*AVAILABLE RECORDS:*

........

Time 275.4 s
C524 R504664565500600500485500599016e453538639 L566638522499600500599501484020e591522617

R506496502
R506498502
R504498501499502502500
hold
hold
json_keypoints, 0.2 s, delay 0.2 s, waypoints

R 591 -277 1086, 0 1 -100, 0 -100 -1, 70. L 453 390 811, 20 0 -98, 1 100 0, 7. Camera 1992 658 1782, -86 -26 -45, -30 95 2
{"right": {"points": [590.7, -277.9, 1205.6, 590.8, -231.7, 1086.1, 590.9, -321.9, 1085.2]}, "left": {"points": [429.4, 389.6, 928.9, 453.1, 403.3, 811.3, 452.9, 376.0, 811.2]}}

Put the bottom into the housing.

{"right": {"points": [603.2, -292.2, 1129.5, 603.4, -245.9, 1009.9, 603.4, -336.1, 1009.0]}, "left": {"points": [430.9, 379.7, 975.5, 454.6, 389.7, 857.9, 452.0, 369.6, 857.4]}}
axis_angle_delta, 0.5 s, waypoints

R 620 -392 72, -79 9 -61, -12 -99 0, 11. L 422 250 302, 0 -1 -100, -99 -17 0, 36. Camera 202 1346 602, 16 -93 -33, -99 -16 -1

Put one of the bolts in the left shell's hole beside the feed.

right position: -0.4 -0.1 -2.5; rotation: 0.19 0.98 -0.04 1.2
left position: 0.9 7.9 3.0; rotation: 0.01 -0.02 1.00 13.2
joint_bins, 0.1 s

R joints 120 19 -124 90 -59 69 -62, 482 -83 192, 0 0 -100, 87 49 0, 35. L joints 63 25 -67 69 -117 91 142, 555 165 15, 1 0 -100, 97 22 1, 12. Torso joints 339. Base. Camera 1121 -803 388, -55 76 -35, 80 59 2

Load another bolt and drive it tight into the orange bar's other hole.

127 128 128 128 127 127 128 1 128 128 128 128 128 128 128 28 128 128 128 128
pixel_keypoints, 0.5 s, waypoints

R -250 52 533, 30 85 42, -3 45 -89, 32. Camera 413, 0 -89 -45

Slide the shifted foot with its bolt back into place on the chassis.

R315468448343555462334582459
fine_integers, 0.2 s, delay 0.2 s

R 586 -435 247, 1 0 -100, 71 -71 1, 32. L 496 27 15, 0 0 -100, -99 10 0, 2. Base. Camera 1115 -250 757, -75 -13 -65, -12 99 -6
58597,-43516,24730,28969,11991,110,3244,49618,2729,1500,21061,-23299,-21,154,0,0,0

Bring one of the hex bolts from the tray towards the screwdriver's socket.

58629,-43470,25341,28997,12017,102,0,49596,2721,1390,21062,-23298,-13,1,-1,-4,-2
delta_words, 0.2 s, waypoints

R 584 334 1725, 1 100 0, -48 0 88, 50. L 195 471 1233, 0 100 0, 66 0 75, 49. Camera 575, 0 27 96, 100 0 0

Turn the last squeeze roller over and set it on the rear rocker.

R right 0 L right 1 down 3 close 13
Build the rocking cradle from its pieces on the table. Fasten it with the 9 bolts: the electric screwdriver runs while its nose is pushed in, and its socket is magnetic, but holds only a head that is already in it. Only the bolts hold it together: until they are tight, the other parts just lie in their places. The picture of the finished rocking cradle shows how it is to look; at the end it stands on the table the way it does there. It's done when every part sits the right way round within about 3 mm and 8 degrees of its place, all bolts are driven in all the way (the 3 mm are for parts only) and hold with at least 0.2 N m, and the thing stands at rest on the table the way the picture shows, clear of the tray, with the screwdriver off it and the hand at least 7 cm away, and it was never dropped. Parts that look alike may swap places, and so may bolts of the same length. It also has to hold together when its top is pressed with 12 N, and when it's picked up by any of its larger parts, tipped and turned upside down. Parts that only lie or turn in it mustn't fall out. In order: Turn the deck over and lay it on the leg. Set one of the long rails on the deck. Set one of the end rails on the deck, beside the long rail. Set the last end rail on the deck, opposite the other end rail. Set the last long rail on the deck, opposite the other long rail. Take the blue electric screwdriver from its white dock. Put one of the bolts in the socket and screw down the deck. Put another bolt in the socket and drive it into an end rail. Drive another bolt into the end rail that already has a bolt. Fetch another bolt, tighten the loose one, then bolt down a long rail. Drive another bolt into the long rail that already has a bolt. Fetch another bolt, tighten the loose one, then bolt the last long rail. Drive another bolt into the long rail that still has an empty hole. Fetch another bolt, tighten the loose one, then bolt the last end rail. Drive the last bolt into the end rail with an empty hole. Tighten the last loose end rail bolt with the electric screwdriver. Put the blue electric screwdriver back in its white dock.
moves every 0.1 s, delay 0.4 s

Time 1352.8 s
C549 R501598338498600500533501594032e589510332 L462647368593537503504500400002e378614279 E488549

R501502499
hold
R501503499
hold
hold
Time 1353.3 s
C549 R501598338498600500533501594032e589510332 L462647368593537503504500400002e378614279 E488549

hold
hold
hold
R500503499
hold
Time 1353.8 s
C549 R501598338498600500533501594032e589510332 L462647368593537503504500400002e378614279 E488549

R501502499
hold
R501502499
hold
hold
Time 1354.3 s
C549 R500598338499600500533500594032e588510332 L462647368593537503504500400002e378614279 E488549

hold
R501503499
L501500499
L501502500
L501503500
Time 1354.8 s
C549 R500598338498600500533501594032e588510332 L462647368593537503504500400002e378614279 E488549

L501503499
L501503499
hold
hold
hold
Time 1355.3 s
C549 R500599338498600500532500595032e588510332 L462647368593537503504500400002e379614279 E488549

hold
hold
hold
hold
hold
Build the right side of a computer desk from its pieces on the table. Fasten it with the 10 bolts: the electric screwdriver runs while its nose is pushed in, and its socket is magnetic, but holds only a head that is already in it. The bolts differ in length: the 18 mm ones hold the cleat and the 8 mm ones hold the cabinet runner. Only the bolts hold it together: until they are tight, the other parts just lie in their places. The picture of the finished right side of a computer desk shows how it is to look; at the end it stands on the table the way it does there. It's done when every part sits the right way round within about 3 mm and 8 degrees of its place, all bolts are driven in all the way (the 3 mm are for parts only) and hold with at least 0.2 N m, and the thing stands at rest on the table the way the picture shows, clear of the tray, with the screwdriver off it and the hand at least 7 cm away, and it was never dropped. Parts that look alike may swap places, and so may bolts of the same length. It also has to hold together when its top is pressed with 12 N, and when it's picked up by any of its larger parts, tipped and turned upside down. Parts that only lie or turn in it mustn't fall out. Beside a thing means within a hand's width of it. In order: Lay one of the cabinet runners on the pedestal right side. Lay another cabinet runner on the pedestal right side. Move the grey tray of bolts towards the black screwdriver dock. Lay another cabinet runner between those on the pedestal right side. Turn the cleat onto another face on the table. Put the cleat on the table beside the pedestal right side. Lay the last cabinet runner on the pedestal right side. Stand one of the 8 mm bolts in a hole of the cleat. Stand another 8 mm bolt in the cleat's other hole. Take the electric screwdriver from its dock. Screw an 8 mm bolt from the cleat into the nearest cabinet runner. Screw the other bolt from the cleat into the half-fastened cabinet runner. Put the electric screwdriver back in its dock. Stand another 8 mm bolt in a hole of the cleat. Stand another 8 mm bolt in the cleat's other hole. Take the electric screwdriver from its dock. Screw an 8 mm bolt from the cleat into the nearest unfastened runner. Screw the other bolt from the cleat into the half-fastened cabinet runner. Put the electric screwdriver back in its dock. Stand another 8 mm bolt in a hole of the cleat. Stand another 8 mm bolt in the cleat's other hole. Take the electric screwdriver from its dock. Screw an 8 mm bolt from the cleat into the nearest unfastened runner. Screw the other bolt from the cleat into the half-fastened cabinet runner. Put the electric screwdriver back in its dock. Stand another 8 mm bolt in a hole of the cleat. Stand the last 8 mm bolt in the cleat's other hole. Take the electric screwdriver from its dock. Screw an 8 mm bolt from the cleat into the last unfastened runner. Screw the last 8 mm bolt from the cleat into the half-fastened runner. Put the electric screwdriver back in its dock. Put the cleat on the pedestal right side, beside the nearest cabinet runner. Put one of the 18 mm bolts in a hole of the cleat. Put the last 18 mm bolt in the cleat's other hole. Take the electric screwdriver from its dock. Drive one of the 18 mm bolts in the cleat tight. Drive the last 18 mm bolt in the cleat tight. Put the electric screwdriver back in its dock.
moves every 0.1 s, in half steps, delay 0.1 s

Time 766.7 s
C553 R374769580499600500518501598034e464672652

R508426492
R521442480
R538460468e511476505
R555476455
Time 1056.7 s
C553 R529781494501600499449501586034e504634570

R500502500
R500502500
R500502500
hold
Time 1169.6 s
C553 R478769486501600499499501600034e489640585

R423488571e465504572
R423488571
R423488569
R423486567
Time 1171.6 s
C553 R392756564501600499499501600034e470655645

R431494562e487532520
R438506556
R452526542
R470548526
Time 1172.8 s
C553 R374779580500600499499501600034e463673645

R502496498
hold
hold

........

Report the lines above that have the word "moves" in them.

moves every 0.1 s, delay 0.4 s
moves every 0.1 s, in half steps, delay 0.1 s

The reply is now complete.